The shallow cuts sting as I dab at them with a damp cloth, washing away blood that has dried in rivulets down my skin. The sigil is precise—each line carefully measured, the depthconsistent. Cillian’s handiwork shows his effort to minimize the damage while still satisfying Logan’s command.
I should hate him for this. I should hate them all.
Instead, I just feel empty.
My fingers trace the carved lines, feeling each ridge of torn flesh. The pain is almost welcome, a physical manifestation of everything they’ve done to me since I arrived at the palace. A permanent reminder is now etched into my skin.
What am I still fighting for? Every attempt at revenge has only made things worse. I drugged them, violated Logan, tried to expose him—and now I wear his mark carved into my chest. I’m further from freedom than ever.

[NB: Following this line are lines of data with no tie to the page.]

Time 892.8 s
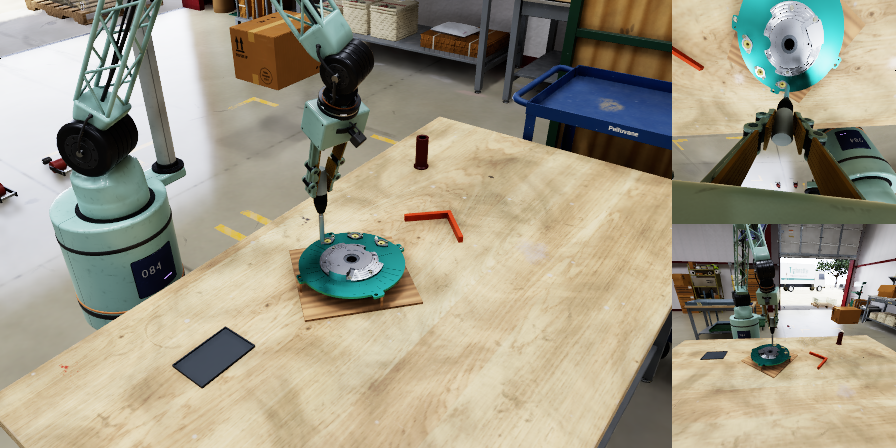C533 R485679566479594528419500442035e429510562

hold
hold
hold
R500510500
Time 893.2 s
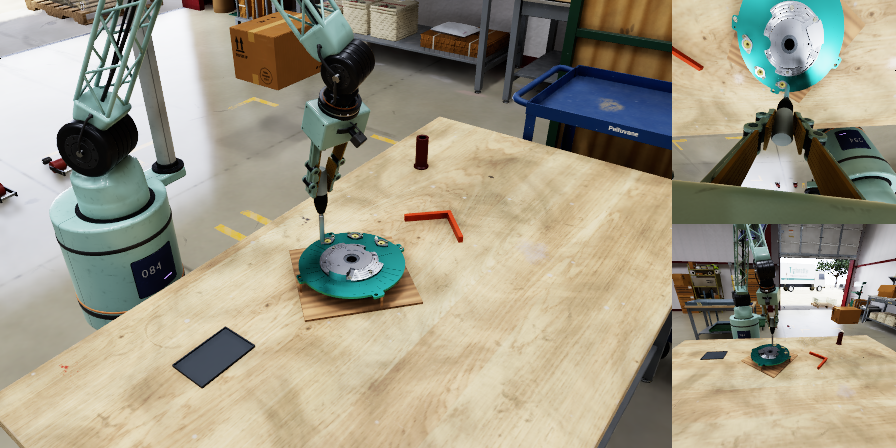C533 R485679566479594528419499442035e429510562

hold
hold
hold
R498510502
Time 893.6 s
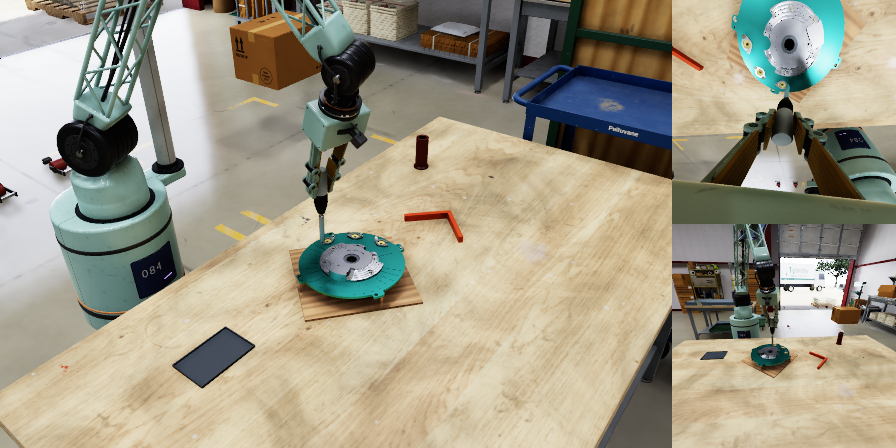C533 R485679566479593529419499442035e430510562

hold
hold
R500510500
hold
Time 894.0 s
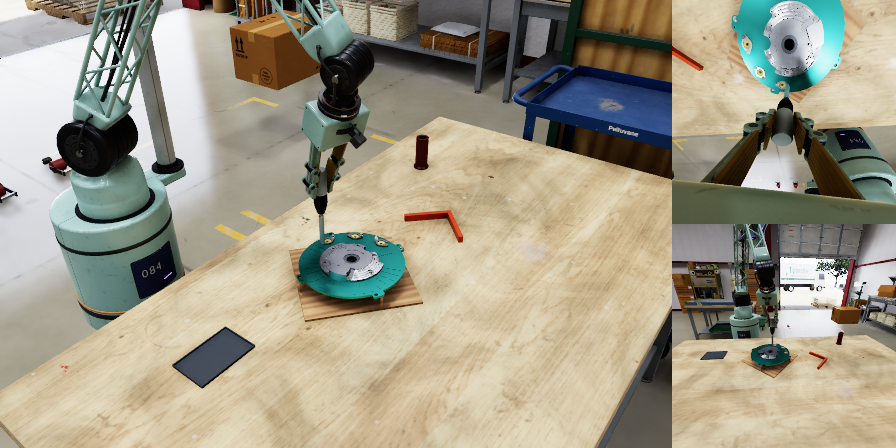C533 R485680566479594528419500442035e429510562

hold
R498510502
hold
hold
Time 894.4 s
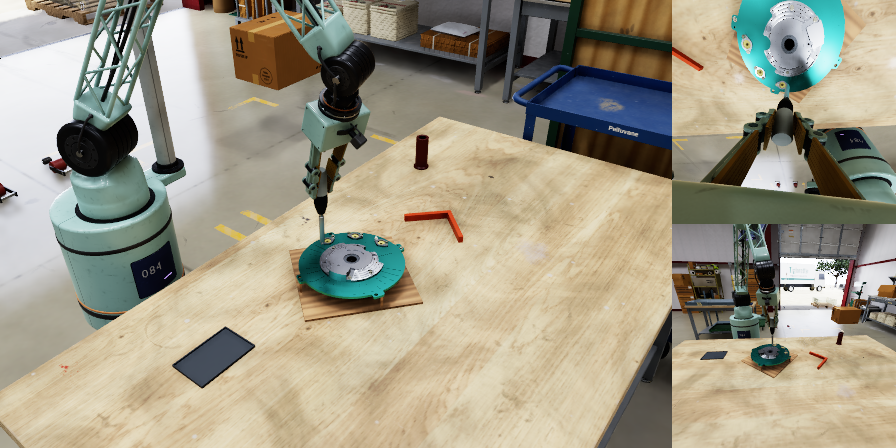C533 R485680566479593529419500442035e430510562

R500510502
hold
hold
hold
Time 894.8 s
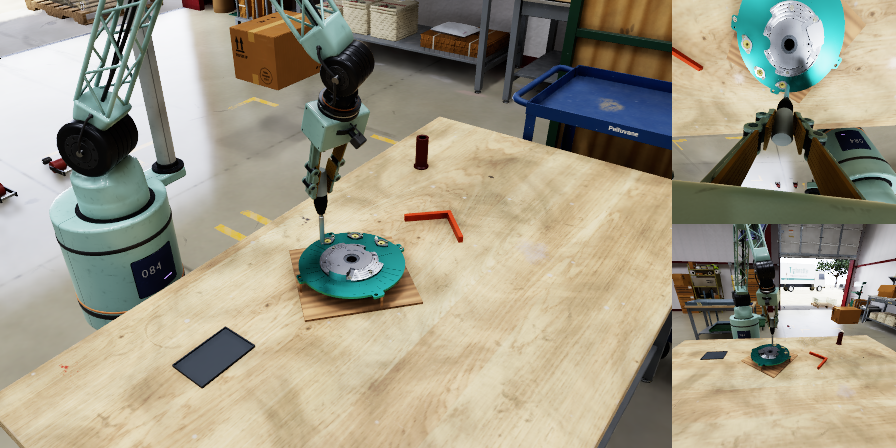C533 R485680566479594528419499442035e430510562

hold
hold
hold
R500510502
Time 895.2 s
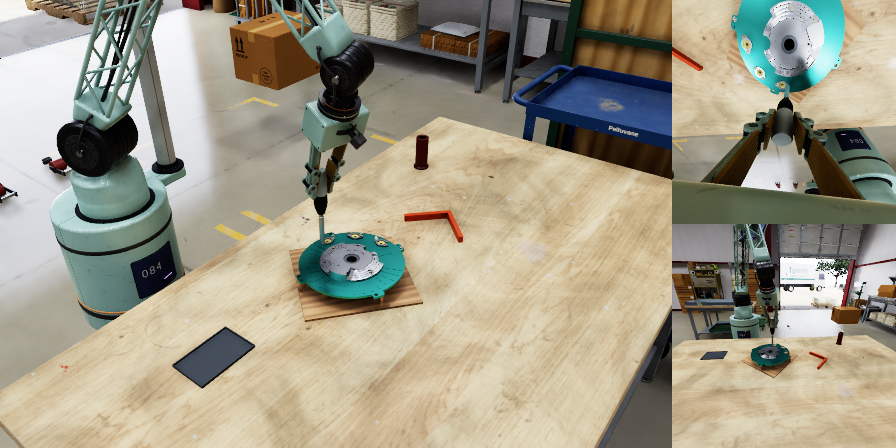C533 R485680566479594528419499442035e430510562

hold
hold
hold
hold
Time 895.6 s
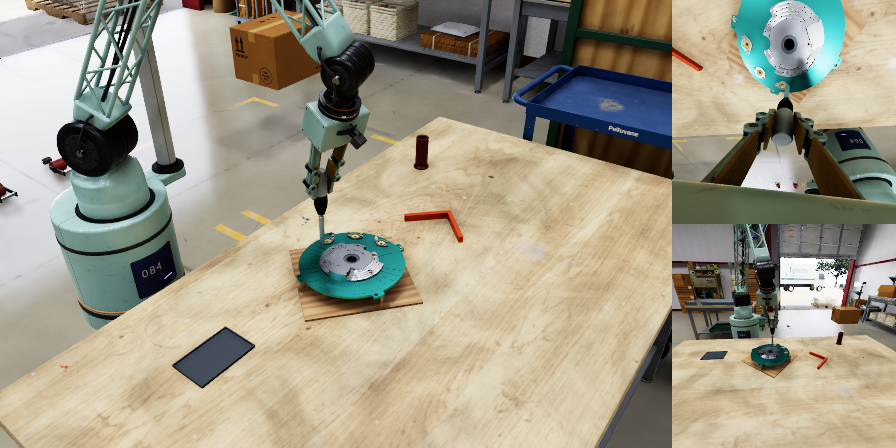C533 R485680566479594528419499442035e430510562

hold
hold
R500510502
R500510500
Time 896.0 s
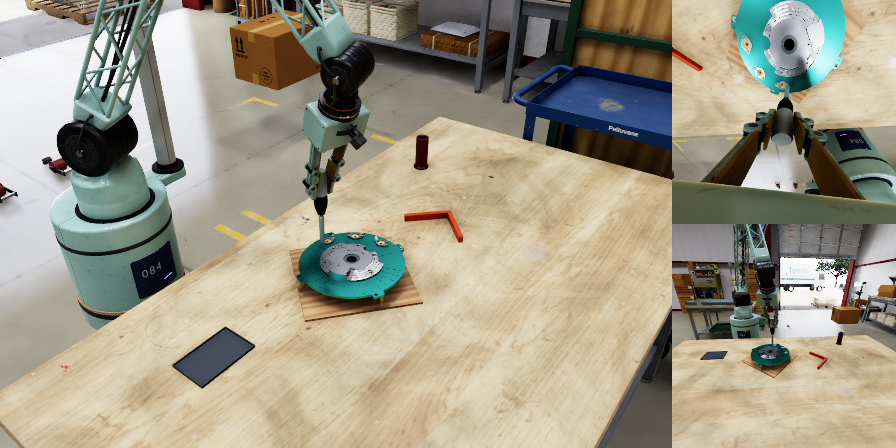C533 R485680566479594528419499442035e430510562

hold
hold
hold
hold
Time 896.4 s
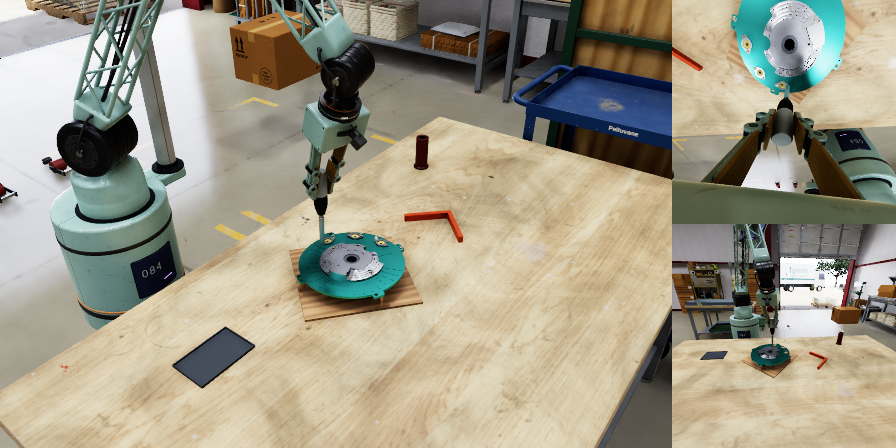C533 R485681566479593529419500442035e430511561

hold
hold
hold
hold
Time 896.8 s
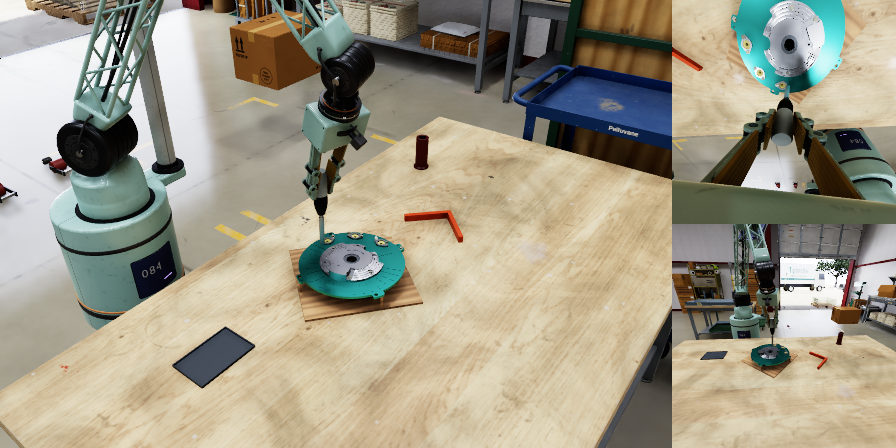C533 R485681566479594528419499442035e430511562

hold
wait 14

I stare at my reflection, searching for some spark of the woman I used to be. The defiant Omega who refused to be broken. The survivor who planned to make them all pay.
All I see is exhaustion.
Maybe that’s what Logan wanted all along. Not just to own me, but to wear me down until resistance feels pointless. Until I’m too tired to fight.
The more I stare at the wound, the more distant the pain feels. The more distant everything feels. My body is here, but my mind drifts somewhere far away, detached from this broken shell.
I wonder what would happen if I just stopped fighting. If I gave in, played the perfect Omega, let them have what they want. Would it be easier? Would the pain finally stop?
No. I know it wouldn’t. Submission would be another kind of death—a slower, more insidious one. The death of everything that makes me who I am.